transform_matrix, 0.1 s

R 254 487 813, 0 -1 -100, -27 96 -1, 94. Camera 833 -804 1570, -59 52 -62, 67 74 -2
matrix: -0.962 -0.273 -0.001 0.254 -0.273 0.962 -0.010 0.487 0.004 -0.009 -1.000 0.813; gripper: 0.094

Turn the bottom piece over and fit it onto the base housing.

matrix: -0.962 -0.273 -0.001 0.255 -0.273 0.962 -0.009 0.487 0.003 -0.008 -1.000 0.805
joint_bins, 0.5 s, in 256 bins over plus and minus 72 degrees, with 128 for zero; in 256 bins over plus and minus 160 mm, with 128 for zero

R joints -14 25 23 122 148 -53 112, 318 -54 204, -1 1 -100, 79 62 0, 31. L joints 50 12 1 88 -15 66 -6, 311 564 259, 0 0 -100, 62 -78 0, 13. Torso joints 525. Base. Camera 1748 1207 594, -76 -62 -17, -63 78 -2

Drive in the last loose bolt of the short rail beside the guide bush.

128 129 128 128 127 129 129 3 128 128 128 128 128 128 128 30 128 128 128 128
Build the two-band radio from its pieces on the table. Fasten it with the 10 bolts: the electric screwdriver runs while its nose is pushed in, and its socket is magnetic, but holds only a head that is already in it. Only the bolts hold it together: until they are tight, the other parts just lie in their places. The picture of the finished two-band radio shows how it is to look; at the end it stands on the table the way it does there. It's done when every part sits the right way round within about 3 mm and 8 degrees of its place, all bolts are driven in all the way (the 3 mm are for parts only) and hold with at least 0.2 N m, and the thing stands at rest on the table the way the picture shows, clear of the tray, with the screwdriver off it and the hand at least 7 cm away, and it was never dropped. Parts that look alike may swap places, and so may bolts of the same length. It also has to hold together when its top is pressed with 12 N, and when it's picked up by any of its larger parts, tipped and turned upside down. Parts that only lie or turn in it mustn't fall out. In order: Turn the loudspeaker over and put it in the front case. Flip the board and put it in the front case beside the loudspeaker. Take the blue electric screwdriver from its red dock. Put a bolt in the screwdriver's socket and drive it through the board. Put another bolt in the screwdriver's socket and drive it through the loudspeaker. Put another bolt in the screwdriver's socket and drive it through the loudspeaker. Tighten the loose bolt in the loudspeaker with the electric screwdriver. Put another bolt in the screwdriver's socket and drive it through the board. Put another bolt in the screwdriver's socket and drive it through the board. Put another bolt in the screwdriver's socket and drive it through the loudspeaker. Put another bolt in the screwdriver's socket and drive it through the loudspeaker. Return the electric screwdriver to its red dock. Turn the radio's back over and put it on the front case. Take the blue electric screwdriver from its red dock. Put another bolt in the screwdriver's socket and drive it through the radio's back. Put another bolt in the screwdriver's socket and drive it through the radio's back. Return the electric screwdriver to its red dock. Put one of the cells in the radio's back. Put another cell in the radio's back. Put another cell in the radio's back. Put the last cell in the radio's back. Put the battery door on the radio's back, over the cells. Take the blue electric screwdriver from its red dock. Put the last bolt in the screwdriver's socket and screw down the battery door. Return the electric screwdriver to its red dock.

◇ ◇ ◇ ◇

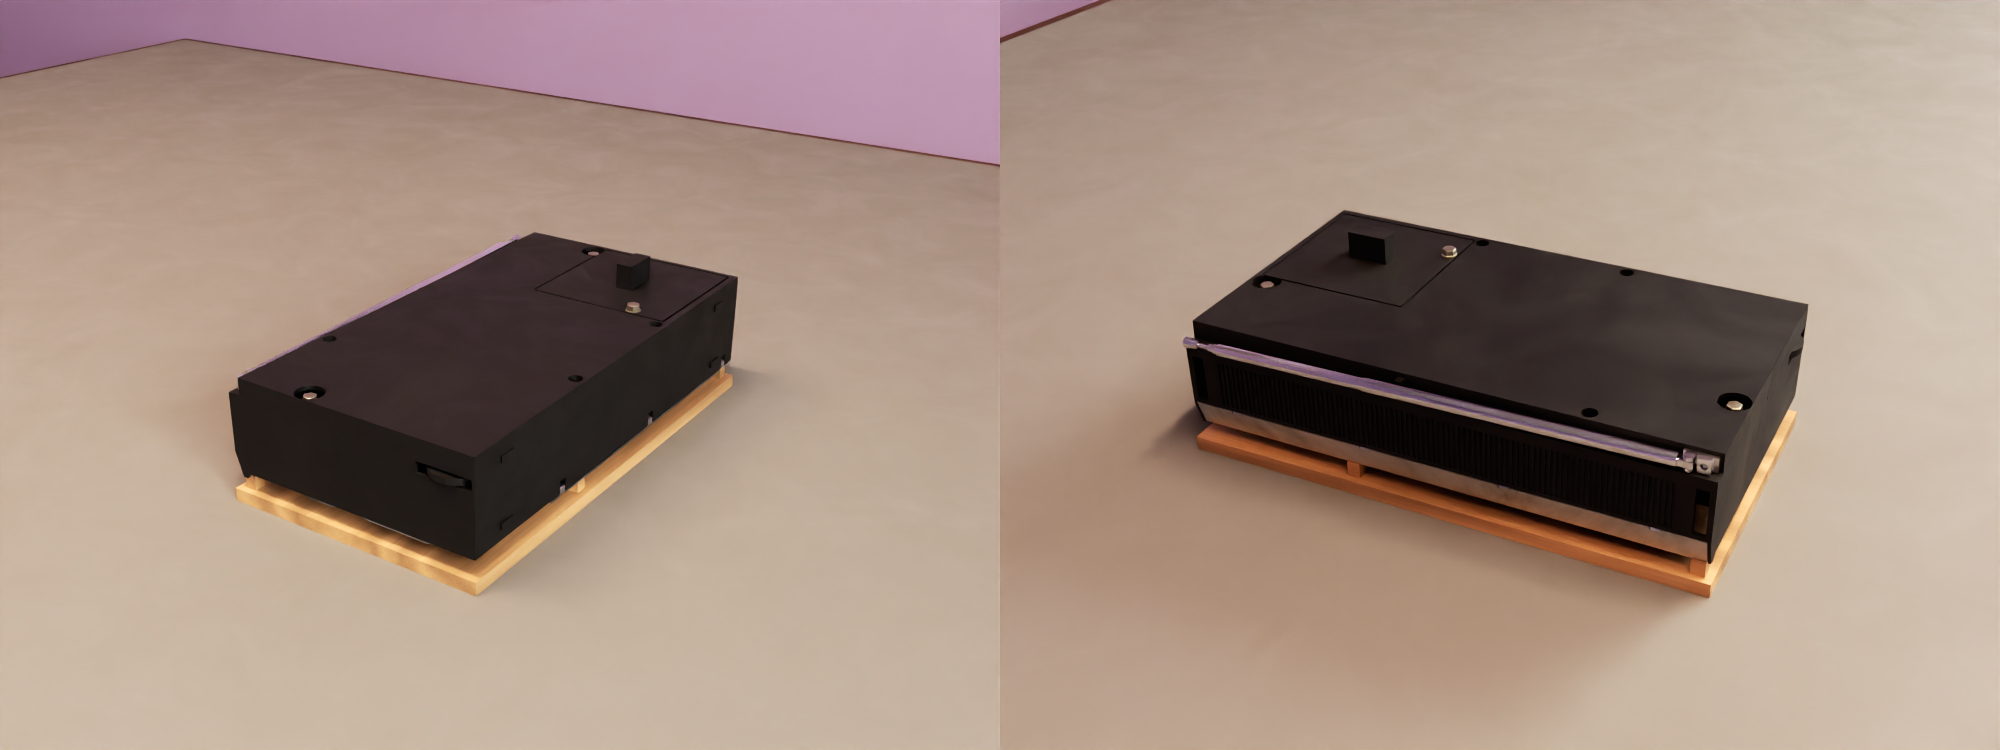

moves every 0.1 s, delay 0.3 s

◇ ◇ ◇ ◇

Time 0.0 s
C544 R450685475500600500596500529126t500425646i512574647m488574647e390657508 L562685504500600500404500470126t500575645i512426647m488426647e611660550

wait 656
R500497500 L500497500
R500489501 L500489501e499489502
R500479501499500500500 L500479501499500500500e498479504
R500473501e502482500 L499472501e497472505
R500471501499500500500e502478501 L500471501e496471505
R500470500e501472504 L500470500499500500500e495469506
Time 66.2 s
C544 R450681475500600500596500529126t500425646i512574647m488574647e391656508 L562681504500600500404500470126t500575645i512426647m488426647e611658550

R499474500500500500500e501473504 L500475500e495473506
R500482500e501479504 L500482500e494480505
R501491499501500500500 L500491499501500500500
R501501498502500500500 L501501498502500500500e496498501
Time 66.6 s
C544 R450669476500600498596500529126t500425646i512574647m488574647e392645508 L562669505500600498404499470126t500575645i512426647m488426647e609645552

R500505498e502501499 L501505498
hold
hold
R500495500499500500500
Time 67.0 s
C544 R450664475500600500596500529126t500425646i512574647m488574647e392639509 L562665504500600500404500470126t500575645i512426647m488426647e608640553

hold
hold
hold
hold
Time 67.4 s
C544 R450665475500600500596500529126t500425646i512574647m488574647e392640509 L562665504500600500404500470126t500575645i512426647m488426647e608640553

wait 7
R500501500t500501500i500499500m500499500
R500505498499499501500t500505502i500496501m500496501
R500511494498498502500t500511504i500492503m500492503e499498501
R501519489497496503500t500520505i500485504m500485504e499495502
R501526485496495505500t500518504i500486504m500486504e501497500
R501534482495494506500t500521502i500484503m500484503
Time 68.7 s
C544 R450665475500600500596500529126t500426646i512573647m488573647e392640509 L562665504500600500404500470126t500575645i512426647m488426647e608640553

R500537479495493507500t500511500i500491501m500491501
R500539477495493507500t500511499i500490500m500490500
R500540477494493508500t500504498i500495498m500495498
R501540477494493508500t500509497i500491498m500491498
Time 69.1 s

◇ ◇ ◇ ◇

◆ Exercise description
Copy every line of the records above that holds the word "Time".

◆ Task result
Time 0.0 s
Time 66.2 s
Time 66.6 s
Time 67.0 s
Time 67.4 s
Time 68.7 s
Time 69.1 s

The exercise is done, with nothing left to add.